確かストーリー上では、ミルドレッドは貴族牢に向かう馬車に乗せられて移動途中で謎の集団に襲われて行方不明。お母様であるクラリッサは変死体として発見され、お父様であるカーティスは仕事を探している途中で行方不明、お姉様は娼婦として働き始めたが、流行り病で誰にも看取られずに亡くなった、だっただろうか。
謎の集団が、クリフ側の陣営だとしたら、私は逃がされているのではないだろうか。
お母様が変死体で発見とされているが、これも偽装できなくもない。別の死体を用意しておけば、誤魔化せる。お父様も行方不明となっているが、逃がされている可能性があるし、お姉様も、誰にも看取られずに、という文言に注目してみれば、本当に亡くなったわけではないかもしれない。誰にも看取られていないのだから、その死を確認した者はいないということになる。
今まで、乙女ゲームのストーリーは随分と滅茶苦茶だと思っていた。しかし、先ほどの推測が正しいとすれば、その裏には何かが隠されていたのかもしれない。ストーリーのために無理やりな設定を盛り込んでいると考えていた部分も、実は筋が通っているのかもしれない。

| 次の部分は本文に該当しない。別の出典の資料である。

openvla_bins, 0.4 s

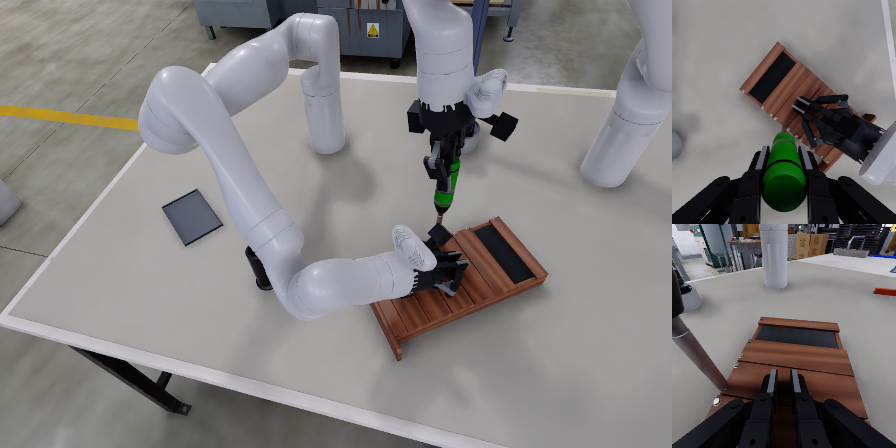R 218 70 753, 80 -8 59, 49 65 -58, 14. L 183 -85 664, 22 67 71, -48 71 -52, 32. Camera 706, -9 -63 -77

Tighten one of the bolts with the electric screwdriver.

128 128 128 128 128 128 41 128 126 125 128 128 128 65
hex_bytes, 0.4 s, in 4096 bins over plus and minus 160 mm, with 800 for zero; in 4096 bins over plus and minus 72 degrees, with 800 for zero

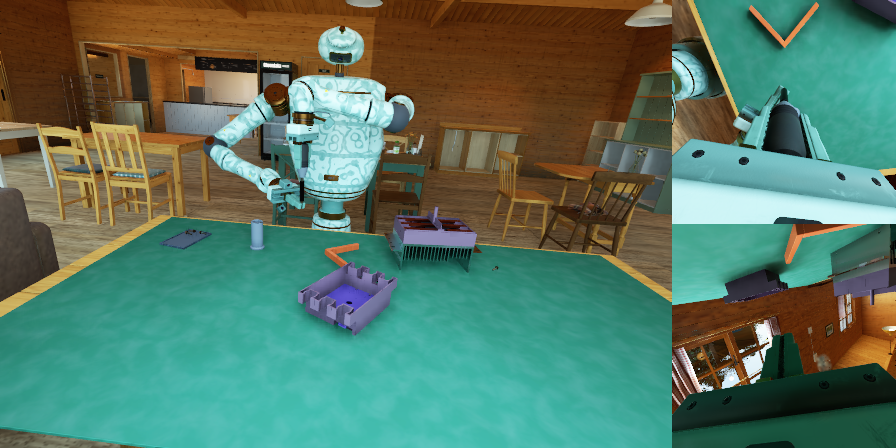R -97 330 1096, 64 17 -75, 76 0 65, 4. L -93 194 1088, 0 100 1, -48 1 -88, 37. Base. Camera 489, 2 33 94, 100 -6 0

そう考えると、王家がオールディス領の反乱を治めるために、過剰なまでに兵力を投入して畑を駄目にしてしまったことも、わざわざ隣のミカニ神聖王国に戦争を吹っ掛けたことも、王子殿下のルートで、戦争後に彼とヒロインが幸せに結婚したことも、別のルートでは王子殿下が亡くなっていることも、何もかも裏があるように思えてならなかった。